Taken together, these findings offer important insights into the epidemiology of PH in HF and COPD. The incidence reported is significantly (nearly 30-fold) higher than in the only prior study to define the incidence of PH across groups; notably, this study relied on ICD codes for the diagnosis of PH (13). Although the populations included in the earlier study and the new study differ, the magnitude of difference between the incidence of PH in the general population compared with the HF and COPD cohorts emphasizes the importance of the findings of Garry and colleagues.
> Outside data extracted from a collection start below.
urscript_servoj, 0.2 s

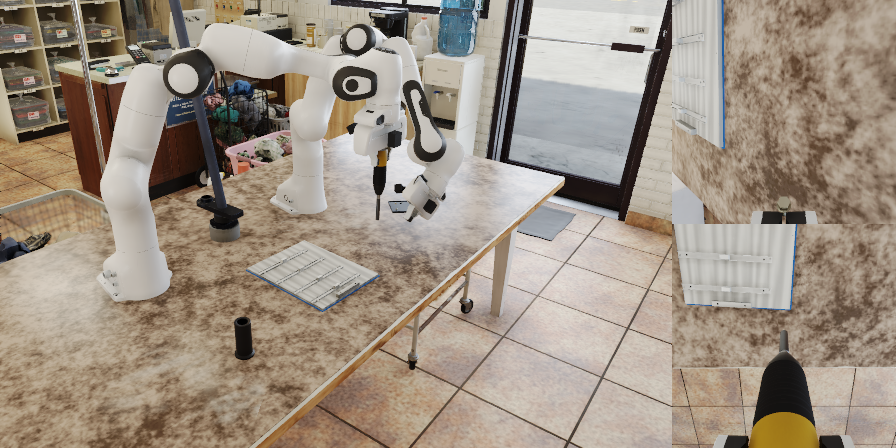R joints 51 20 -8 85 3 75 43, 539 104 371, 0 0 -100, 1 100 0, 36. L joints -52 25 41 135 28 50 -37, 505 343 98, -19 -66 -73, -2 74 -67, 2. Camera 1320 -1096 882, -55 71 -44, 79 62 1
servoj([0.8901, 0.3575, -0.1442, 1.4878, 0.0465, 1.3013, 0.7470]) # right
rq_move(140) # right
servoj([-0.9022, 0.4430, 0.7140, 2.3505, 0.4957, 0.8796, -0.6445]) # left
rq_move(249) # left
Further, the association of incident PH with mortality and the linear association between increasing RVSP and mortality risk highlight the impact of even mild PH on survival in HF and COPD, as previously shown in a general referral population undergoing TTE (14). There are interesting observations that require further investigation, such as increased risk of incident PH among male and Black individuals compared with women and White individuals, as these findings differ from those of other epidemiologic studies (15). Most importantly, these findings demonstrate the need for routine early detection protocols in at-risk populations such as those with HF and COPD. Although echocardiography is commonly performed as part of the evaluation of HF, current guidelines do not recommend routine screening for PH as an evolving comorbidity (10). Similarly, the most recent Global Initiative for Chronic Obstructive Lung Disease report does not recommend any routine evaluation for PH, noting that PH occurs in advanced COPD and that only severe PH is associated with poor survival (11). The high incidence rate of PH and its impact on survival demonstrated in this study warrant reevaluation of these recommendations.

There are several limitations to the study of Garry and colleagues. First, the definitions of HF and COPD, the exposures of interest, were based on ICD codes, which may have limited accuracy. Further, because there were no set intervals for repeating TTE in the cohort, ascertainment bias may impact the observed incidence rate and associations. Pulmonary function test results were not reported because these were not routinely available in the VA cohort; therefore, we do not have insight into the relationship between COPD severity and incident PH or the potential relationships between incident PH and other pulmonary function markers of pulmonary vascular disease such as diffusing capacity for carbon monoxide. The authors do not incorporate additional TTE-based measures, such as right atrial area and tricuspid annular plane systolic excursion to pulmonary artery systolic pressure ratio, as recommended by current PH guidelines to inform an estimated probability of PH (16). Inclusion of these measurements may improve the accuracy of TTE-based diagnosis of PH. In addition, diagnosis of PH by TTE has significant limitations, including variable accuracy of RVSP estimates compared with invasively measured pulmonary artery systolic pressure, particularly in patients with underlying lung disease, and an inability to accurately identify hemodynamic phenotypes of PH. Given the known differences in outcomes based on the hemodynamic phenotype, i.e., precapillary, isolated postcapillary, and combined pre-/postcapillary PH in HF and COPD, future studies should include invasive assessment of patients with TTE evidence of PH to better characterize their PH to inform subsequent risk and treatment options.

Despite these limitations, the work by Garry and colleagues offer important epidemiologic evidence of: 1) a high incidence of PH in at-risk populations of individuals with HF and COPD and 2) a strong association between PH and survival in these populations. Future studies should focus on the development and implementation of standardized early detection protocols for PH in HF and COPD with a goal of reducing morbidity and mortality in these complex cardiopulmonary diseases.